The more efficient (O(n log n)) solution is:

def check_array(array)
  array.sort! # `array = array.sort` if you need the original array unchanged
  i, j = 0, array.size - 1
  while i < j
    sum = array[i] + array[j]
    if sum > 0
      j -= 1
    elsif sum < 0
      i += 1
    else
      return true
    end
  end
  return false
end

Answer 3

This is a bit of a code review. Let's start with the first method:

def checkZero(array)

Ruby naming convention is snake_case rather than camelCase. This should be def check_zero(array)

Now the loop:

  zerocount = 0
  for j in 0..array.count
    if array[j] == 0
      zerocount += 1
    end
  end

As @AndrewMarshall said, for is not idiomatic. each is preferable. However, in ruby initializing a variable before a loop is almost never needed thanks to all the methods available to you on Array and Enumerable (which is included in Array). I highly recommend committing these methods to memory.
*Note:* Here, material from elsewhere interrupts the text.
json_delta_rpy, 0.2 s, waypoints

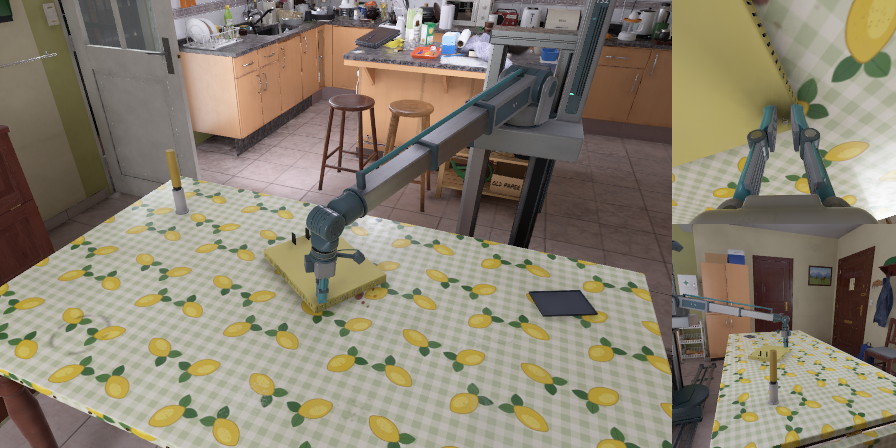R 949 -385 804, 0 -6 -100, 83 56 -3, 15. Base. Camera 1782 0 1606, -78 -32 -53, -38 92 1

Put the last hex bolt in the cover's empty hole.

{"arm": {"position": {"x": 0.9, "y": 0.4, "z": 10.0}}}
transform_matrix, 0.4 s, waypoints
The above can be written

array.any? {|number| number.zero?}

or equivalently

array.any?(&:zero?)

Now, this part:

  if zerocount > 1 #this part seems to not be working, not sure why
    return true
  else
    return false
  end
end

Whenever you have the pattern

if (expr that returns true or false)
  return true
else
  return false
end

it can be simplified to simply return (expr that returns true or false). And you can even omit the return if it is the last statement of a method.

Putting it all together:

def check_zero(array)
  array.any?(&:zero?)
end

def check_zero_sum(array)
  array.combination(2).any?{|a,b| a + b == 0}
end

def check_array(array)
  check_zero(array) || check_zero_sum(array)
end

(Note I borrowed AndrewMarshall's code for check_zero_sum which I think is easy to follow, but @CarySwoveland's answer will be faster)

Edit

I missed the fact that check_zero isn't even necessary because you want at least a pair, in which case check_zero_sum is all you need.

def check_array(array)
  array.combination(2).any?{|a,b| a + b == 0}
end

Answer 4

I can’t reproduce any problem with your code, but you can express the solution very succinctly using combination to get all possible pairs, then summing each pair with reduce, and finally checking if any are zero?:

[1,2,3,4,0,1,-1].combination(2).map { |pair| pair.reduce(:+) }.any?(&:zero?)